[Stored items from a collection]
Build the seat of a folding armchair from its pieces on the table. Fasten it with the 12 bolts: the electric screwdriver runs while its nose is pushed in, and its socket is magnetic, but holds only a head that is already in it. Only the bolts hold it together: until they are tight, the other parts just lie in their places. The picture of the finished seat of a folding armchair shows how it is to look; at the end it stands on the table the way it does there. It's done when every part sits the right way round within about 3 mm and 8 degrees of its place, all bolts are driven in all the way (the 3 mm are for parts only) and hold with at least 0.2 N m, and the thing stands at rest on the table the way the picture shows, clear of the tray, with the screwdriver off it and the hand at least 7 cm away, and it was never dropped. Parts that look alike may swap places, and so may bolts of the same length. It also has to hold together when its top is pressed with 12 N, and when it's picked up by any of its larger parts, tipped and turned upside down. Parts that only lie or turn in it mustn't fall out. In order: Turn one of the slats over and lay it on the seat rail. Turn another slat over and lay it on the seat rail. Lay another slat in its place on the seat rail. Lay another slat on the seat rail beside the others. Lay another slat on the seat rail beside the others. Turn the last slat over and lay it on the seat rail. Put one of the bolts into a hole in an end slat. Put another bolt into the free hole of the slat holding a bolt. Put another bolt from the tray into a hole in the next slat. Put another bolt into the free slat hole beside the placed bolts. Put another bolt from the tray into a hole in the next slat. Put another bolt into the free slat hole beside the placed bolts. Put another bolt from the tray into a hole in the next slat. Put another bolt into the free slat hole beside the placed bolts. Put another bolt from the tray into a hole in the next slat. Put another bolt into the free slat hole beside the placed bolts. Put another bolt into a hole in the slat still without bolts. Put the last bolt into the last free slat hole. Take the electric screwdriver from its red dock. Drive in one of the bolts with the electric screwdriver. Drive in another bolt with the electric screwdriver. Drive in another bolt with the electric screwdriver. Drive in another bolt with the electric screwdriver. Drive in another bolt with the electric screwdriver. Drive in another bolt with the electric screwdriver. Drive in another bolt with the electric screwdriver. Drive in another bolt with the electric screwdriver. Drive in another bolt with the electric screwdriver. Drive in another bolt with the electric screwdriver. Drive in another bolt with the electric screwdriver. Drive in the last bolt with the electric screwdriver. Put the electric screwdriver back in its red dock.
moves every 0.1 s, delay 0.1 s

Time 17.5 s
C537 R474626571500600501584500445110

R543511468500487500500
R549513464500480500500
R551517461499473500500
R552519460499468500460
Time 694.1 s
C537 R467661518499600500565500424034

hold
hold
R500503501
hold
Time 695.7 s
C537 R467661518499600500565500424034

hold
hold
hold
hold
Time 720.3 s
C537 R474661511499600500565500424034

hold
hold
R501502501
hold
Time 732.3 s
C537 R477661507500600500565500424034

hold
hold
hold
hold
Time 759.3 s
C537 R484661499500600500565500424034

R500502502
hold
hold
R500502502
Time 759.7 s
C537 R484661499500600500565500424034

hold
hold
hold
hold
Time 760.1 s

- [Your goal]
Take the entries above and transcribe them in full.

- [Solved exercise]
Build the seat of a folding armchair from its pieces on the table. Fasten it with the 12 bolts: the electric screwdriver runs while its nose is pushed in, and its socket is magnetic, but holds only a head that is already in it. Only the bolts hold it together: until they are tight, the other parts just lie in their places. The picture of the finished seat of a folding armchair shows how it is to look; at the end it stands on the table the way it does there. It's done when every part sits the right way round within about 3 mm and 8 degrees of its place, all bolts are driven in all the way (the 3 mm are for parts only) and hold with at least 0.2 N m, and the thing stands at rest on the table the way the picture shows, clear of the tray, with the screwdriver off it and the hand at least 7 cm away, and it was never dropped. Parts that look alike may swap places, and so may bolts of the same length. It also has to hold together when its top is pressed with 12 N, and when it's picked up by any of its larger parts, tipped and turned upside down. Parts that only lie or turn in it mustn't fall out. In order: Turn one of the slats over and lay it on the seat rail. Turn another slat over and lay it on the seat rail. Lay another slat in its place on the seat rail. Lay another slat on the seat rail beside the others. Lay another slat on the seat rail beside the others. Turn the last slat over and lay it on the seat rail. Put one of the bolts into a hole in an end slat. Put another bolt into the free hole of the slat holding a bolt. Put another bolt from the tray into a hole in the next slat. Put another bolt into the free slat hole beside the placed bolts. Put another bolt from the tray into a hole in the next slat. Put another bolt into the free slat hole beside the placed bolts. Put another bolt from the tray into a hole in the next slat. Put another bolt into the free slat hole beside the placed bolts. Put another bolt from the tray into a hole in the next slat. Put another bolt into the free slat hole beside the placed bolts. Put another bolt into a hole in the slat still without bolts. Put the last bolt into the last free slat hole. Take the electric screwdriver from its red dock. Drive in one of the bolts with the electric screwdriver. Drive in another bolt with the electric screwdriver. Drive in another bolt with the electric screwdriver. Drive in another bolt with the electric screwdriver. Drive in another bolt with the electric screwdriver. Drive in another bolt with the electric screwdriver. Drive in another bolt with the electric screwdriver. Drive in another bolt with the electric screwdriver. Drive in another bolt with the electric screwdriver. Drive in another bolt with the electric screwdriver. Drive in another bolt with the electric screwdriver. Drive in the last bolt with the electric screwdriver. Put the electric screwdriver back in its red dock.
moves every 0.1 s, delay 0.1 s

Time 17.5 s
C537 R474626571500600501584500445110

R543511468500487500500
R549513464500480500500
R551517461499473500500
R552519460499468500460
Time 694.1 s
C537 R467661518499600500565500424034

hold
hold
R500503501
hold
Time 695.7 s
C537 R467661518499600500565500424034

hold
hold
hold
hold
Time 720.3 s
C537 R474661511499600500565500424034

hold
hold
R501502501
hold
Time 732.3 s
C537 R477661507500600500565500424034

hold
hold
hold
hold
Time 759.3 s
C537 R484661499500600500565500424034

R500502502
hold
hold
R500502502
Time 759.7 s
C537 R484661499500600500565500424034

hold
hold
hold
hold
Time 760.1 s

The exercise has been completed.